During the first confinement in Italy, Francis was isolated in his library on Sunday for the Angelus prayer, but then appeared frequently but briefly to a window to greet an almost empty St. Peter’s Square. He was vaccinated against COVID in January and February.
In Argentinian journalist Nelson Castro’s book “The Health of the Popes”, published earlier this year, the Pope already had some additional information about his medical history, such as a “serious lung image” in 1957 and the anxious neurosis he suffers, but nothing from the colon.

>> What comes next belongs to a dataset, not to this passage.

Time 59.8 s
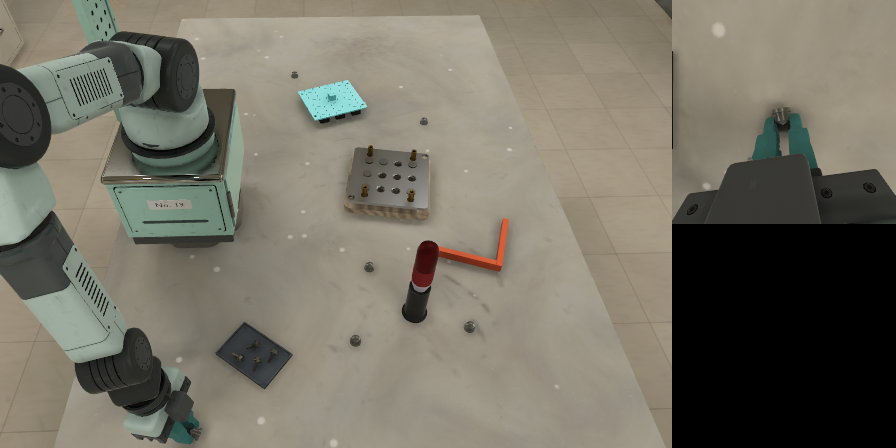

The doctor who operated on the Pope, Alfieri, is Roman and is 55 years old. He attended the Faculty of Medicine and Surgery of the Catholic University of Rome from 1986 to 1992, when he obtained a 110 out of 110. Five years later he specialized in general surgery. In 2018, he became ordinary professor of general surgery and is currently head of the digestive surgery department at the Gemelli polyclinic, as well as coordinator of the colon-rectum and pancreas surgery centers.
Francisco’s surgeon has performed over 9,000 operations to date. He comes from the direct line and the school of surgeons close to the popes. In fact, Alfieri was a pupil of the surgeon Giovanni Battista Doglietto, who in turn was part of the team of Francesco Crucitti, who went down in history as the surgeon of John Paul II for having operated on him three times.